Issue is:- “Whether the funding of the interest amount by way of a term loan amounts to actual payment as contemplated by Section 43B of the Income-tax Act, 1961?”
Fact of the case:-
1. Assessee was heavily indebted to its institutional creditors and ICICI was the lead manager of those creditors.
2. The accumulated interest on the overdue principal had mounted to Rs. 3,00,14,900 and The assessee was unable to discharge this interest liability due to its financial hardship.
3. the ICICI, by a letter waived a part of the compound interest together with the commitment charges and agreed to accept 3,00,149 convertible debentures of Rs 100 each, amounting to Rs. 3,00,14,900 in lieu of the outstanding interest.
Contention of Department
1. impugned order of ITAT is contrary to the decision of the Madras High Court in Kalpana Lamps and Components Ltd. v.
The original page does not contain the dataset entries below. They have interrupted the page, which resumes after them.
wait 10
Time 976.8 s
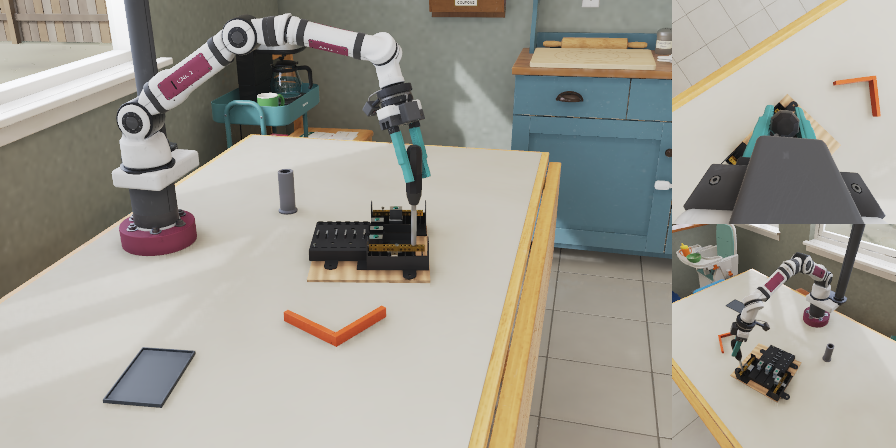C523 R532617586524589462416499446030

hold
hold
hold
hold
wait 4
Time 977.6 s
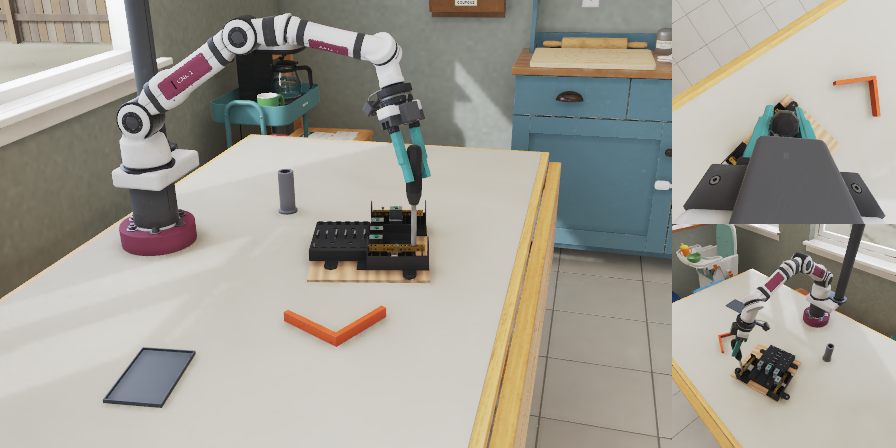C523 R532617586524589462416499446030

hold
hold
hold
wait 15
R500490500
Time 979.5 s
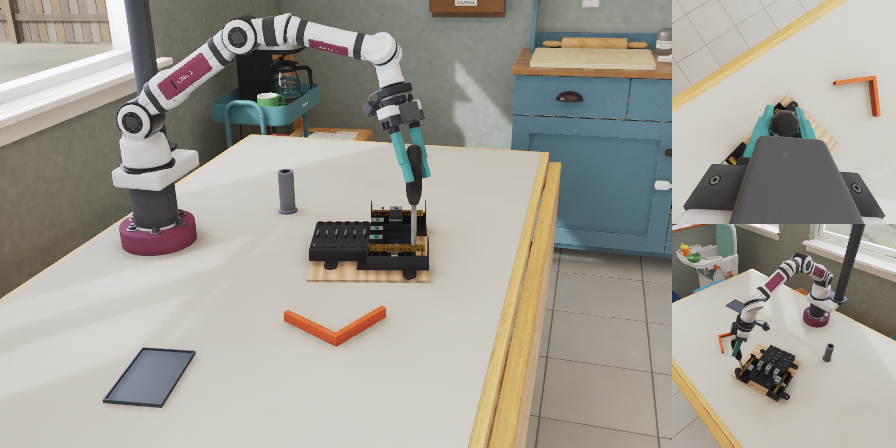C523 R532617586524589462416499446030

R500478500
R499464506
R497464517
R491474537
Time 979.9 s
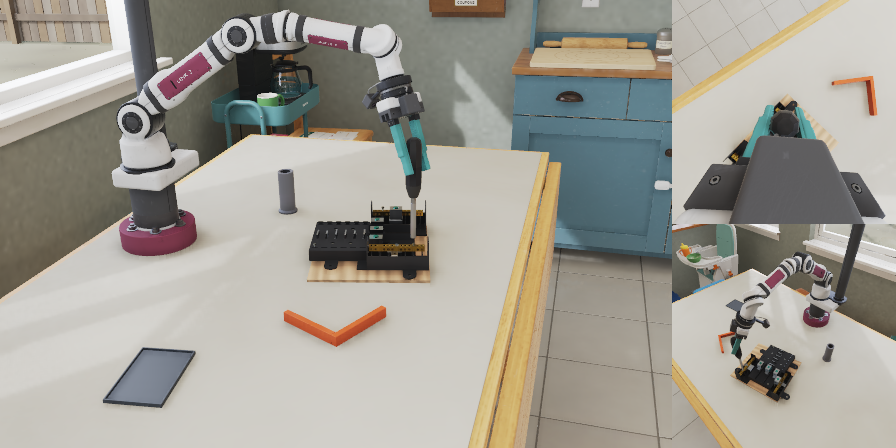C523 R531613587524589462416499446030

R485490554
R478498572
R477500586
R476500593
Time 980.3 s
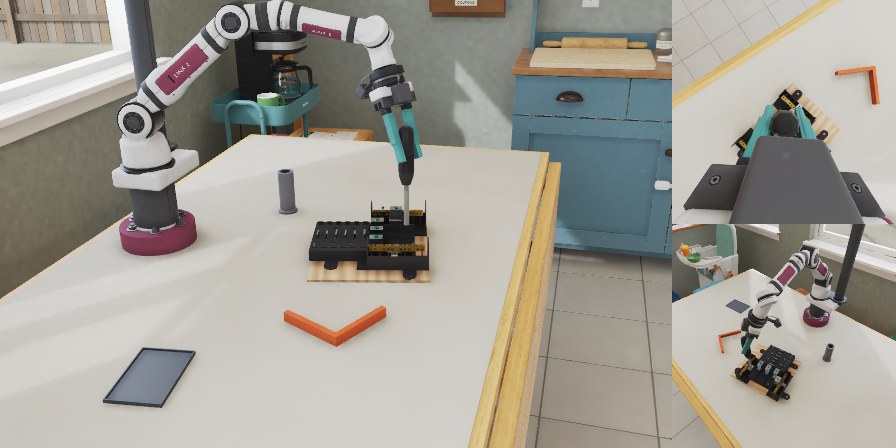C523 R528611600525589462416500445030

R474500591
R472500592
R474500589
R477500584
DCIT, (2001) 255 ITR 491. In that case, it was held in the context of a claim under Section 43B that a mere postponement of the liability to pay interest does not amount to discharge.
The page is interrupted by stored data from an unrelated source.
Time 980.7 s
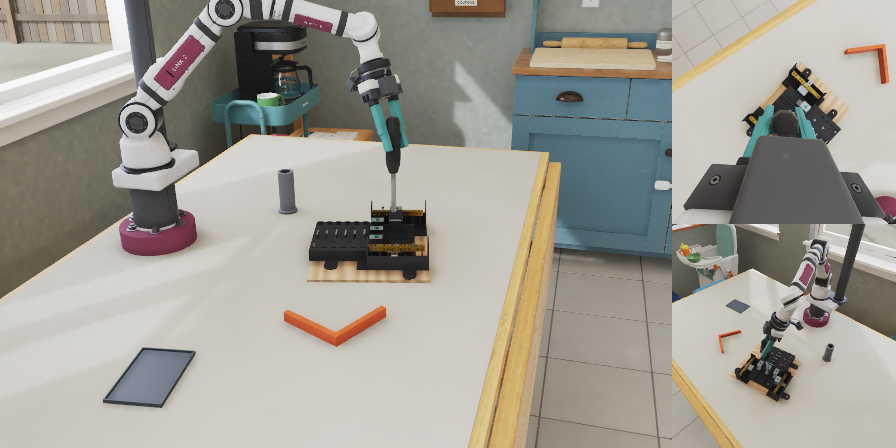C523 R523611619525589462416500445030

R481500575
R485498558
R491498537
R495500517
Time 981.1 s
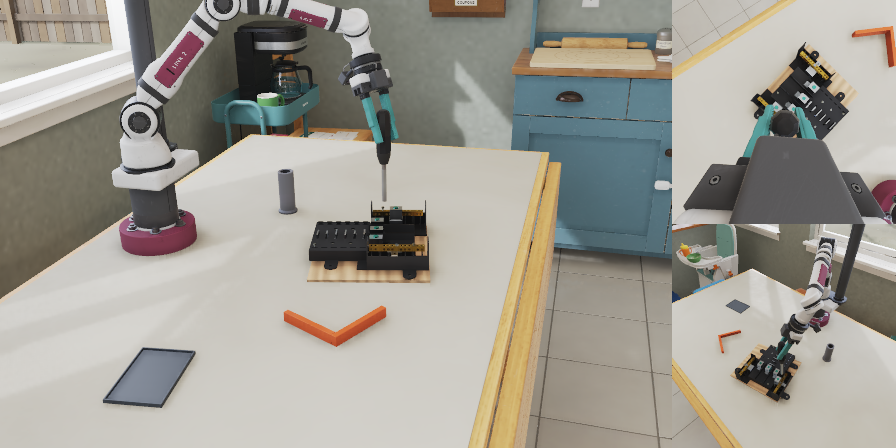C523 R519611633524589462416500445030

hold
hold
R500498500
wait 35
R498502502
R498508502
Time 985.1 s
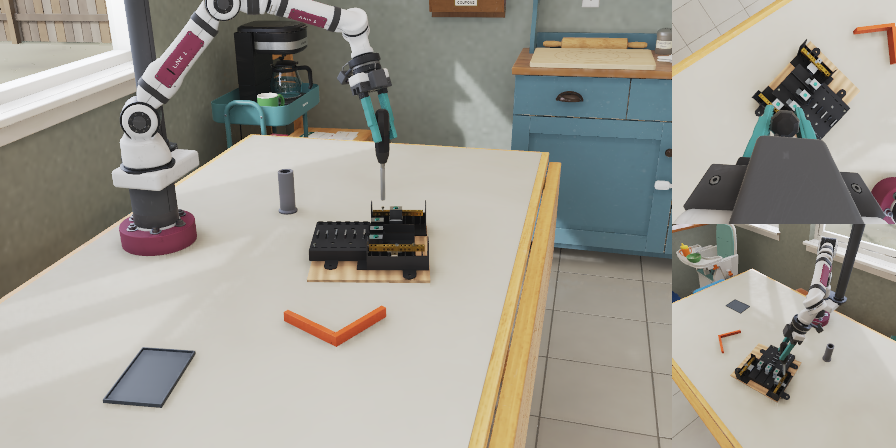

2. It was further argued that impugned order of ITAT to the extent it relied on Circular No. 674 dated 20-12-1993 issued by the CBDT, was misplaced and untenable. it was also argued that structure of sales tax enactments, schemes made, whereby the sales-tax liabilities were converted into loans by the State Governments, were allowed as a deduction in the assessment for the previous year in which such conversion was allowed.
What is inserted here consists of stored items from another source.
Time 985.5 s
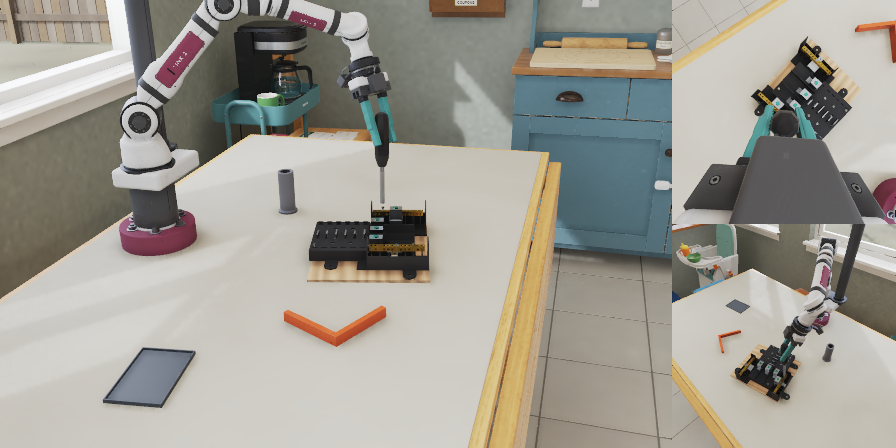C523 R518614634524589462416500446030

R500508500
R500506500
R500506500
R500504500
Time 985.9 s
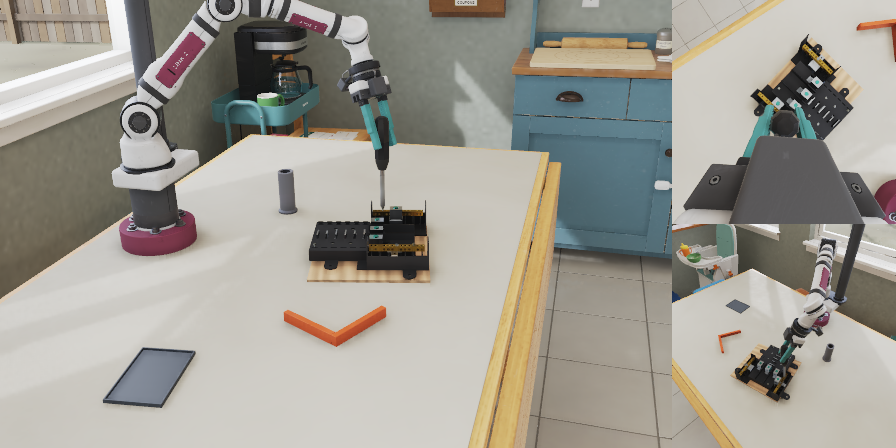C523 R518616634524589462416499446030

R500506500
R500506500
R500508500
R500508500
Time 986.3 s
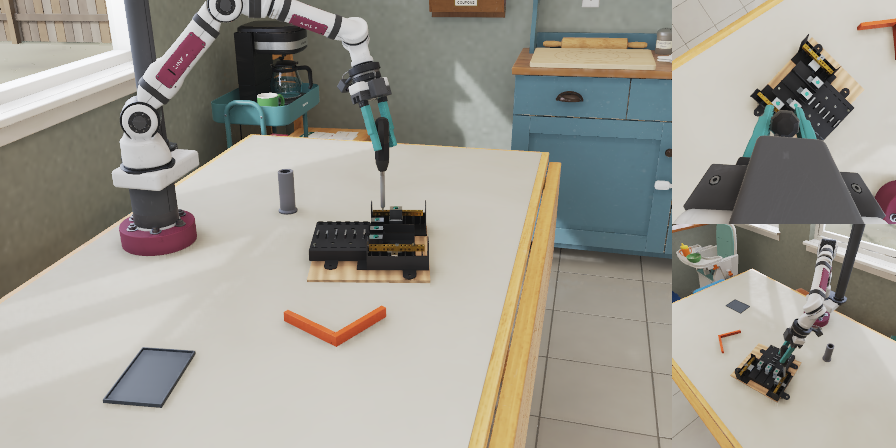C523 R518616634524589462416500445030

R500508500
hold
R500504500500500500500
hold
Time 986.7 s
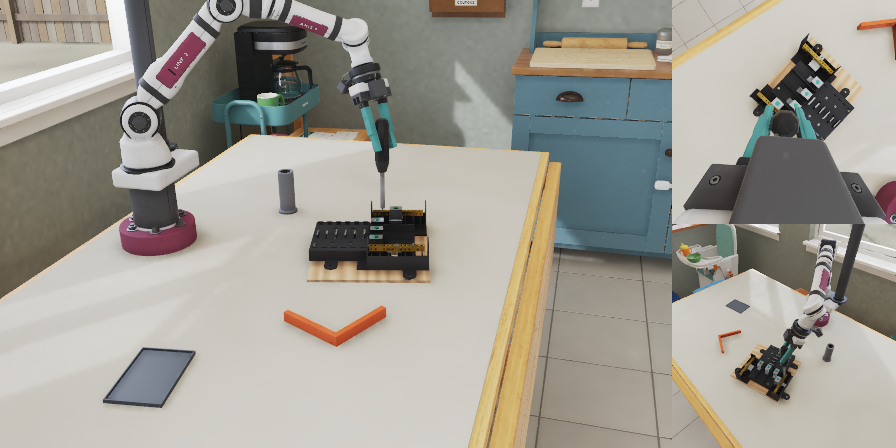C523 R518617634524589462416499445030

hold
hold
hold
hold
3. The schemes were statutory and the application of the Circular was limited to the instance it catered to. The ITAT could not have carried the analogy beyond the instance mentioned in the circular, to dilute the rigors of Section 43B which mandated actual payment.
4. Amendments made to Section 43B by virtue of Finance Act, 2006 with retrospective effect from 01.04.1989 by insertion of Explanation 3C and Explanation 3D meant that actual payment had to necessarily be made to qualify for deduction.
Contention of the assesee
1. That debentures are securities within the meaning of the expression understood in Section 2 (ac) and (h) of the Securities Contract Regulation Act, 1956 and freely tradable. The moment the debentures were issued to ICICI, the latter could realize the money value thereof.
2. AR relied on the Constitution Bench decision in Standard Chartered Bank v Andhra Bank, 2006 (6) SCC 94 and also relied on Vinir Engineering (P) Ltd. v Deputy Commissioner of Income Tax 313 ITR 154 and the Jharkhand High Court decision in Commissioner of Income Tax v Shakti Spring Industries (P) Ltd,  219 Taxman 124 to say that not all payments need to be in cash and that debenture payouts as part of arrangements with banks and financial institutions are deemed sufficient under Section 43B.
High Court held as under:
1. Loan taken is from ICICI, IDBI and IFCI. These entities are included within the definition of “public financial institution” set out in Section 4A of the Companies Act, 1956 (applicable for the purposes of the instant case as it relates to AY 1996-97).
2. Explanation 3C, having retrospective effect with effect from 01.04.1989, would be applicable to the present case, as it relates to AY 1996-97.Explanation 3C squarely covers the issue raised in this appeal, as it negates the assessee’s contention that interest which has been converted into a loan is deemed to be actually paid.
3. Hence, department appeal is allowed.